Depending on what you’re doing, you might want to think about a theme. Is the bride a massive fan of something? Or perhaps you want to do something different, it could be a beach party where you’ll want to get some Hawaiian leis, you could all dress as cowgirls, or it could be a more traditional event where you tell the bride to dress in white, and everyone else wears black or another bright color. Get some accessories; if you’re not keen on the sashes, there are many other things you can do, you could opt for something more subtle like wristbands, personalized T-shirts or personalized hats? Again, what would the bride want? What would she choose and what would suit her most?

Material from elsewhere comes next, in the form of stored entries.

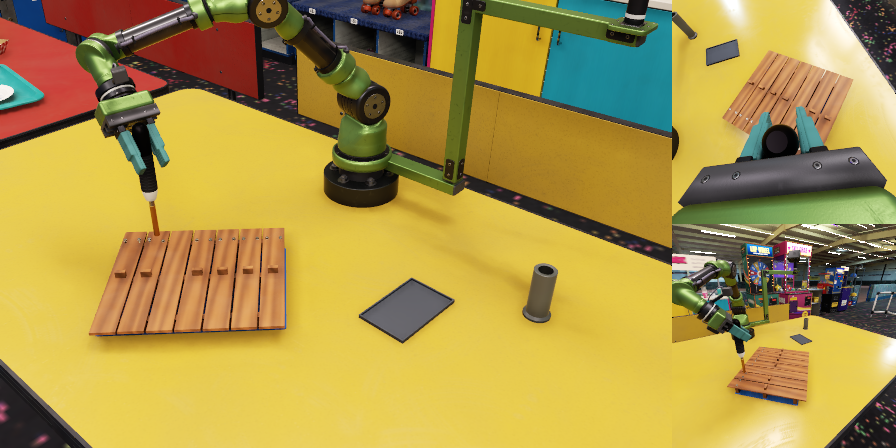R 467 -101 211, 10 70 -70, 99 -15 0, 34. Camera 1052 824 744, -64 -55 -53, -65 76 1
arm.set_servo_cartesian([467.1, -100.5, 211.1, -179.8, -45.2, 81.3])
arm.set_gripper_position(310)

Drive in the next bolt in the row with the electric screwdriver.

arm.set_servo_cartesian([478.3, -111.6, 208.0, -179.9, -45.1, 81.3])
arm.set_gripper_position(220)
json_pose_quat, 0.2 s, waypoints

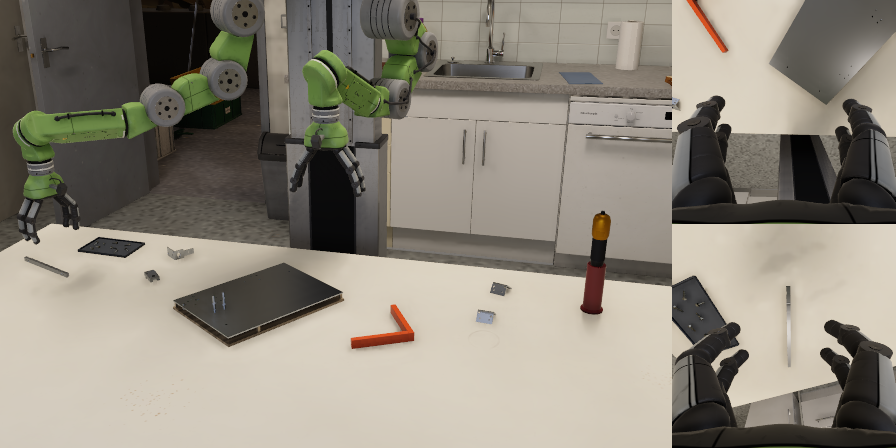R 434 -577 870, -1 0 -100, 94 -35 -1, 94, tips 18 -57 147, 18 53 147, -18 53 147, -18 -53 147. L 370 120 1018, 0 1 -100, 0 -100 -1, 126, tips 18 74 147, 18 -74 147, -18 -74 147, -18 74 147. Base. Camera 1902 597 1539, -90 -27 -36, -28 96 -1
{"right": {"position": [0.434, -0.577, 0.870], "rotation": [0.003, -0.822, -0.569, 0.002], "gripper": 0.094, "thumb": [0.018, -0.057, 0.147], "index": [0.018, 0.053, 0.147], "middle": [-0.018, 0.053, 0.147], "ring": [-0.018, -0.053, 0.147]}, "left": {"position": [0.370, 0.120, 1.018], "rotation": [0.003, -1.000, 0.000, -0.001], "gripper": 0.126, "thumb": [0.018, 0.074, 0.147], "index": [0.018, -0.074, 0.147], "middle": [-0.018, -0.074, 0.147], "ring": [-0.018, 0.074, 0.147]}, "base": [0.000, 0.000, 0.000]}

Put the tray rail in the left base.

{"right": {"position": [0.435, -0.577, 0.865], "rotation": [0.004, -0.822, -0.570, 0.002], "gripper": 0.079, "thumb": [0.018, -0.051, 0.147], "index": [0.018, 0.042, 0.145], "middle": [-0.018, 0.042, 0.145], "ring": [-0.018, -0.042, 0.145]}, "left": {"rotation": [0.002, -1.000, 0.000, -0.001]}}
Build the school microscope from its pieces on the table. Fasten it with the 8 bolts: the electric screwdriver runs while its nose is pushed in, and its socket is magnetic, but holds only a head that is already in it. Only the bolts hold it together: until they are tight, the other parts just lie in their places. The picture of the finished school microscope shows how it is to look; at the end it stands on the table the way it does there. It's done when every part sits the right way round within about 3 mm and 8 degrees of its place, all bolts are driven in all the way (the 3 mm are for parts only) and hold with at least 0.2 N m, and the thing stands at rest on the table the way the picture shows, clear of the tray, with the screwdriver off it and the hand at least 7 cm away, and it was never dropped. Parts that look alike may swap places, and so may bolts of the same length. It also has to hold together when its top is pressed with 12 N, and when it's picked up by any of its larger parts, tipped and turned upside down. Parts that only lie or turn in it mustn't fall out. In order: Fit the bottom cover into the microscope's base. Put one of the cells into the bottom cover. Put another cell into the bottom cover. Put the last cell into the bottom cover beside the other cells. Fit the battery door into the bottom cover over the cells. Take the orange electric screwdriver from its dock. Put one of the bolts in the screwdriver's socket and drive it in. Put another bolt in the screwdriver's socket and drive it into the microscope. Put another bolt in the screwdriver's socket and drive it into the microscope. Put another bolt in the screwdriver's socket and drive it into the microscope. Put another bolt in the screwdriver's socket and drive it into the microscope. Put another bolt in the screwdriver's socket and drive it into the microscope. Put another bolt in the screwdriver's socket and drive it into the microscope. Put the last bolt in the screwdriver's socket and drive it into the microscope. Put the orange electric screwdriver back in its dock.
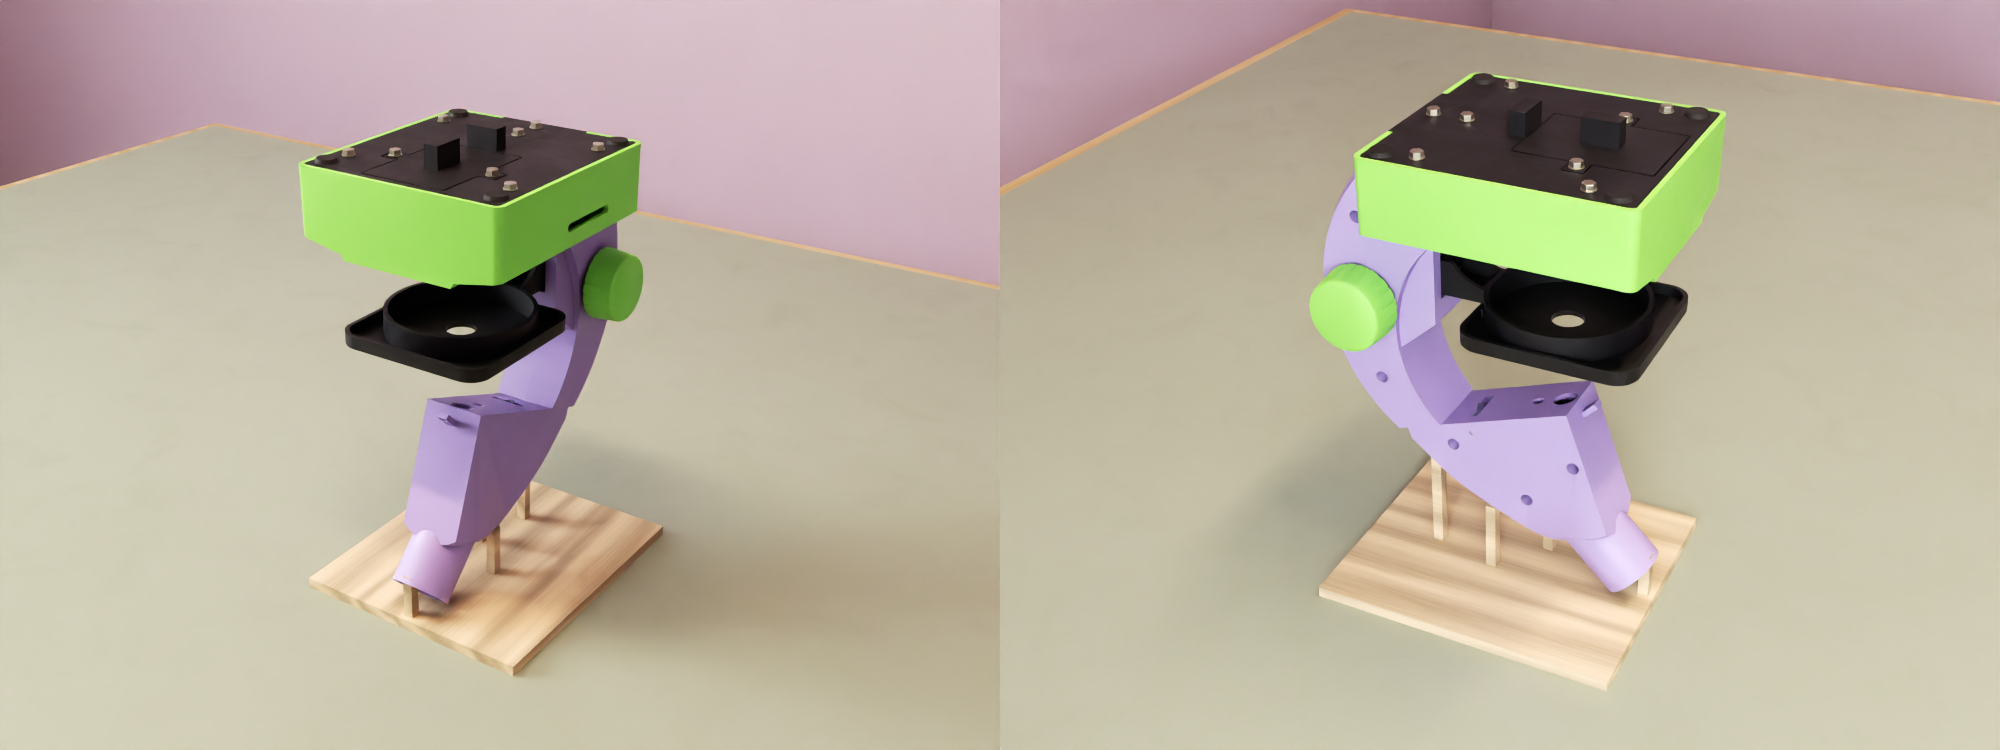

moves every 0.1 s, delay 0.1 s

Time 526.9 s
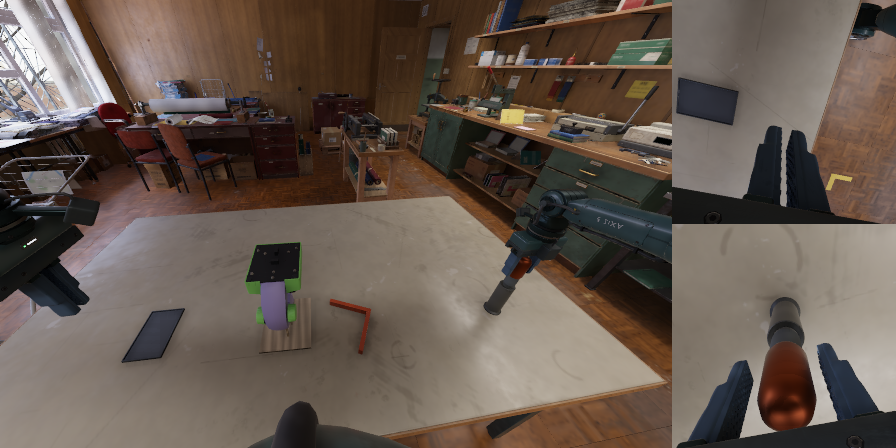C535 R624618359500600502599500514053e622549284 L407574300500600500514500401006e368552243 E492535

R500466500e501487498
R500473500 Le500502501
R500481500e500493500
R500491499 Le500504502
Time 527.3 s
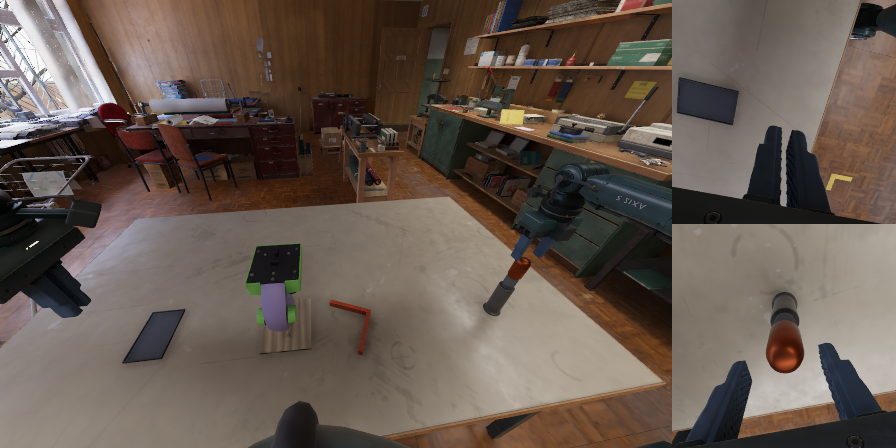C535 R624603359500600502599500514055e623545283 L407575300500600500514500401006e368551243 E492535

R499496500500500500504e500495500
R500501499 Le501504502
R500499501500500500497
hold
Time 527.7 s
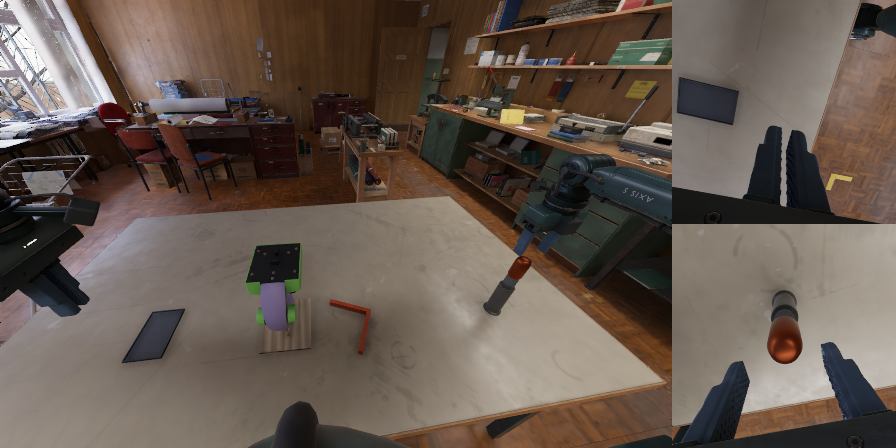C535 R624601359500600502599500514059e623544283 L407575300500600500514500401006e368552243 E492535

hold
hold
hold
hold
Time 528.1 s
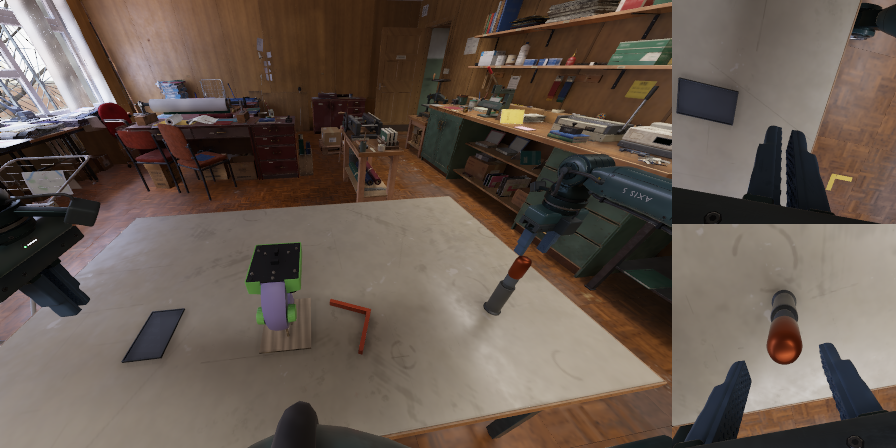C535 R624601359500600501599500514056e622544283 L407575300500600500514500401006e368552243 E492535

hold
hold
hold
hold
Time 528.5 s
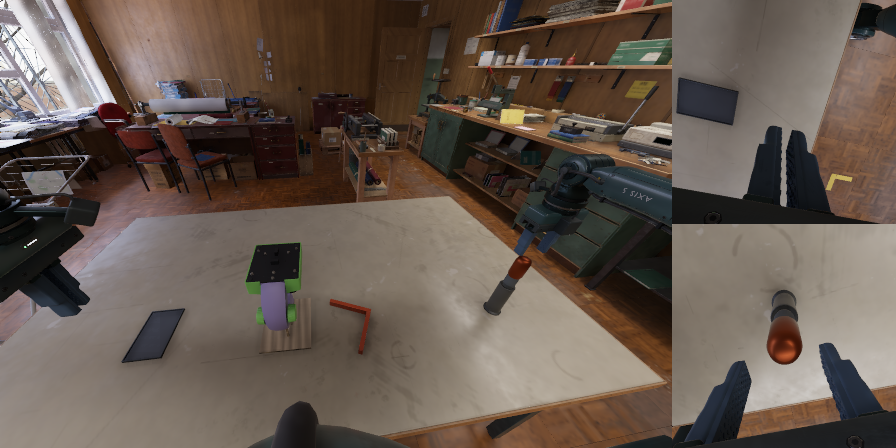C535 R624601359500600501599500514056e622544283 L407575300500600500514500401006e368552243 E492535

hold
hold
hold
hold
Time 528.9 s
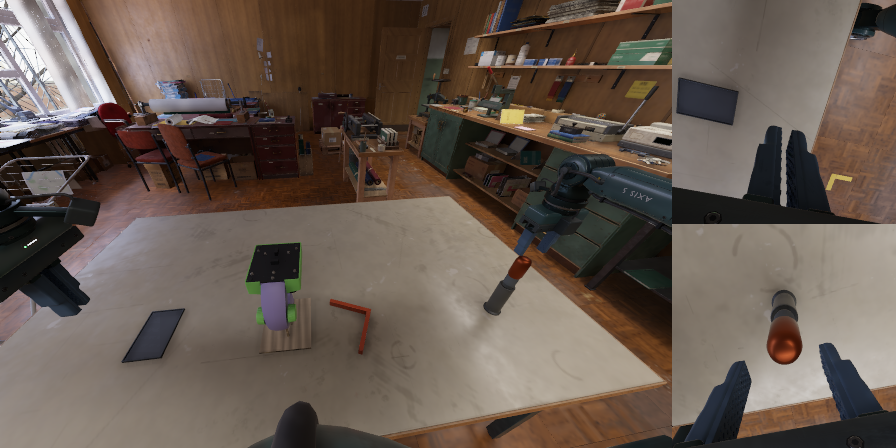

If you have allowed for some extras in the budget (which is an excellent idea), then make sure to have your party packs or goodie bags ready to hand over to the guests. This works as an excellent ice-breaker if you’re meeting a load of girls who you’ve never met before, and it also shows your bride that you’ve put lots of thought into her hen. Make sure to include anything they might need for any activities you have planned, as well as any casual dressing up bits. You can also do a little hangover pack which can include items such as painkillers, crisps and a can of Coke or bottle of water to soothe those sore heads in the morning. Get some personalized tote bags and little hen accessories to go with as it’s a nice little touch to the weekend or night.
Don’t Forget the Fiancé!
One of the best and most popular parts of the bachelorette party involves getting the fiancé involved in some way. It could be a cute video message or full-on Q&A sessions where the bride has to take a shot for every answer she guesses wrong. Or a game of Mr. and Mrs. It’s really lovely and makes the bride’s partner feel part of the festivities as well as reminds her on the night about what this party is for and why she’s getting married in the first place.
Finally, Have Fun!
Don’t stress – the most important thing to do is to enjoy yourself and to make sure the bride does too. If it doesn’t all go to plan, then don’t worry about it, the idea is that the bride has some quality time and fun with her closest friends before her big day and that’s all that matters. Speak to all the girls beforehand and make sure everyone knows that that’s the end goal, it’s all about having fun, if anyone doesn’t like anyone else, tell them to bury it for the weekend and remember that it’s about the bride.